Research Abstract 

​

The Allosteric Regulation of Caenorhabditis elegans Acyl-CoA Oxidase by ATP

The nematode C. elegans secretes ascarosides, a class of pheromones
worms use to communicate with each other. The ascarosides consist of
an ascarylose core structure and a fatty acid-derived side chain. The
side chains of the ascarosides are shortened by peroxisomal β-
oxidation cycles. Acyl-CoA oxidase is involved in the rate limiting step
of β-oxidation and installs a double bond at the α-β position of the
ascaroside-CoA. Previously, the crystal structure of C. elegans Acyl-CoA
Oxidase 1.1 (ACOX-1.1) revealed the purified enzyme was bound not
only to its FAD cofactor but also to ATP. Prior kinetic studies show that
ACOX incubated without ATP or FAD gradually lost its activity.
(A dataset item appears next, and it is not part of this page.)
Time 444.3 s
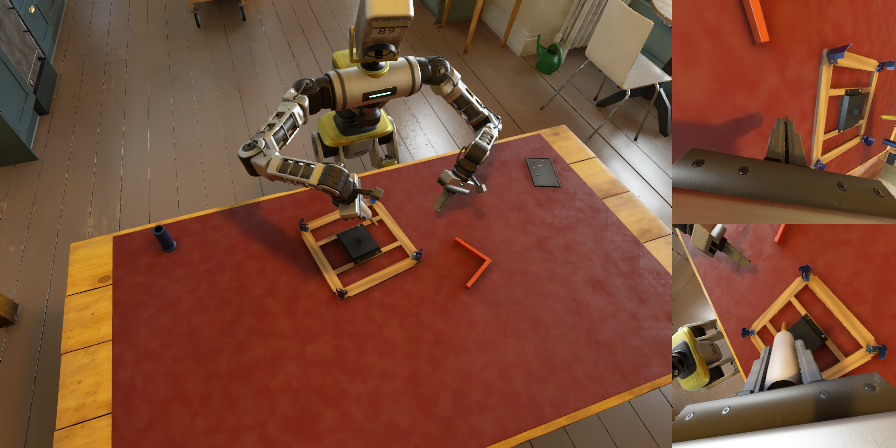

This loss
could be blocked by the addition of ATP and FAD, but not FAD alone.
We hypothesize that ATP functions as an allosteric regulator and that
the binding of the enzyme to ATP alters the enzyme conformation and
affects the affinity between the enzyme and its FAD cofactor. We will
study the immediate effect of ATP and/or FAD addition on the activity
of ACOX-1.1 using an HRP-coupled kinetic assay. To study the key
residues involved in the allosteric network, we will utilize mutagenesis
and assay the kinetics of the mutant enzyme.